HELENA, Mont. — It could soon be open season on America's iconic grizzly bears.
Federal officials on Thursday announced plans to remove the bear's endangered species’ status — meaning states will be able to approve hunts as long as the bear population stays above 600 bears.
Protections that have been in place for more than 40 years for grizzly bears in the Yellowstone National Park area will be lifted this summer after U.S. government officials ruled that the population is no longer threatened.
Grizzlies in all continental U.S. states except Alaska have been protected under the Endangered Species Act since 1975, when just 136 bears roamed in and around Yellowstone. There are now an estimated 700 grizzlies in the area that includes northwestern Wyoming, southwestern Montana and eastern Idaho, leading the U.S. Fish and Wildlife Service to conclude that the population has recovered.
"This achievement stands as one of America's great conservation successes," Interior Secretary Ryan Zinke said in a statement.
Grizzly bears once numbered about 50,000 and ranged over much of North America. Their population plummeted starting in the 1850s because of widespread hunting and trapping, and the bears now occupy only 2 percent of their original territory.
The final ruling by the Fish and Wildlife Service to remove Yellowstone grizzlies from the list of endangered and threatened species will give jurisdiction over the bears to Montana, Idaho and Wyoming by late July.
Hunting bears inside Yellowstone would still be banned. The bears roam both inside and outside the park, and their range has been expanding as their numbers have grown.

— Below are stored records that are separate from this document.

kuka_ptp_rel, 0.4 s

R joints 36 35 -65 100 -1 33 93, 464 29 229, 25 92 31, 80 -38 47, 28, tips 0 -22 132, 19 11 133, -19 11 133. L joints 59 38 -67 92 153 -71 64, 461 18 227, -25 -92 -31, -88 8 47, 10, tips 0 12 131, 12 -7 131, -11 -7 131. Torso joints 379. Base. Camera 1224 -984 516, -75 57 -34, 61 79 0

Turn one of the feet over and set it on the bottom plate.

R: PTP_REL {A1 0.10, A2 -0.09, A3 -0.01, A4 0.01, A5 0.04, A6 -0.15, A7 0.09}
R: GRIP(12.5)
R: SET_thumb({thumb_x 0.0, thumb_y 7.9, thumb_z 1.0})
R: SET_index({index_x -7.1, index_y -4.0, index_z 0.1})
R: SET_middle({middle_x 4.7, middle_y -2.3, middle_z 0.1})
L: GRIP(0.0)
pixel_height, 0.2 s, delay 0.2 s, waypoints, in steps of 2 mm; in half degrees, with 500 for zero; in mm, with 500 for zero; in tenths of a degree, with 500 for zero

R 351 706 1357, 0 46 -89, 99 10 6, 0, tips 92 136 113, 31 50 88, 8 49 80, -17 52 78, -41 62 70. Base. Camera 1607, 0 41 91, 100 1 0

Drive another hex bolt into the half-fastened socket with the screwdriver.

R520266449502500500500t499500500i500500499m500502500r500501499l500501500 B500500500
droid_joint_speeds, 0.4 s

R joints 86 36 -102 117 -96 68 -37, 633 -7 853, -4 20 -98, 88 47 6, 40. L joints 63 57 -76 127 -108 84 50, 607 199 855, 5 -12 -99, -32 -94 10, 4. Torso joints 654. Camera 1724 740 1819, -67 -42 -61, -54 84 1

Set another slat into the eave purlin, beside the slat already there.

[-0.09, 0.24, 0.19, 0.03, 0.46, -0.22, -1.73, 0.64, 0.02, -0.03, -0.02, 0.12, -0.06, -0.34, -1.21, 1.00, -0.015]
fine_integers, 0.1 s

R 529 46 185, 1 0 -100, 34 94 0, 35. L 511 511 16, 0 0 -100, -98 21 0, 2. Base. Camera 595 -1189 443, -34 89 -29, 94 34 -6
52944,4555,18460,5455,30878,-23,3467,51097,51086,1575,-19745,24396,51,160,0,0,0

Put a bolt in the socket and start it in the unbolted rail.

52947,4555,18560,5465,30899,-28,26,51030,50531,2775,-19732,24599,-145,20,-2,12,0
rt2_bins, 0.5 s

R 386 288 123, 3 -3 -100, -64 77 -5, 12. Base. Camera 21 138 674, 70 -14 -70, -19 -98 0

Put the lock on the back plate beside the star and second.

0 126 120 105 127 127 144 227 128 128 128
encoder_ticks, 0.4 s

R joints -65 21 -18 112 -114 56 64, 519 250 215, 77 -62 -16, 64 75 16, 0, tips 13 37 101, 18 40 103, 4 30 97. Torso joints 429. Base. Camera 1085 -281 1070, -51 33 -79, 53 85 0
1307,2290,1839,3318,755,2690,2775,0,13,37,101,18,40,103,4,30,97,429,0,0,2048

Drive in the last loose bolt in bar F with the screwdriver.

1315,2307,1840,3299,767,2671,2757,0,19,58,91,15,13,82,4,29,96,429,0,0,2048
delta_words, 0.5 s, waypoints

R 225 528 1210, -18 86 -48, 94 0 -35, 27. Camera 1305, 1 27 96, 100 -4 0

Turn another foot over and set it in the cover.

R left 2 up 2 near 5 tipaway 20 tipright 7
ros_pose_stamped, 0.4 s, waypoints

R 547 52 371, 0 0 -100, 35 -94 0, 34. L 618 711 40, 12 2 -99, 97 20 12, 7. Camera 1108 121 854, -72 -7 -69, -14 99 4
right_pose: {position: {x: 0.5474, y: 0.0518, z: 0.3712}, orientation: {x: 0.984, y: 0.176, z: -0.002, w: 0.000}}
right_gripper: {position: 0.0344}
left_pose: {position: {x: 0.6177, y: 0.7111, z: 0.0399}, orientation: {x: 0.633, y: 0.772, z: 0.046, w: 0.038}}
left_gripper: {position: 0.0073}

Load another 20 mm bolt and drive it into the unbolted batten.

The Obama administration first proposed removing grizzlies as a threatened species by issuing an initial ruling in March 2016. The 15 months that have passed since then have been used to by federal officials to evaluate states' grizzly management plans and respond to themes of concern generated by 650,000 comments from the public, including wildlife advocates and Native American tribal officials who are staunchly opposed to hunting grizzly bears.
Some 125 tribes have signed a treaty opposing trophy hunting grizzlies, which Native Americans consider a sacred animal.
Thursday's ruling is certain to be challenged in court by conservation groups that argue the Yellowstone bears still face threats to their continued existence from humans, climate change and other factors. Tim Preso, an attorney for environmental law firm Earthjustice, said his organization will look closely at the rule.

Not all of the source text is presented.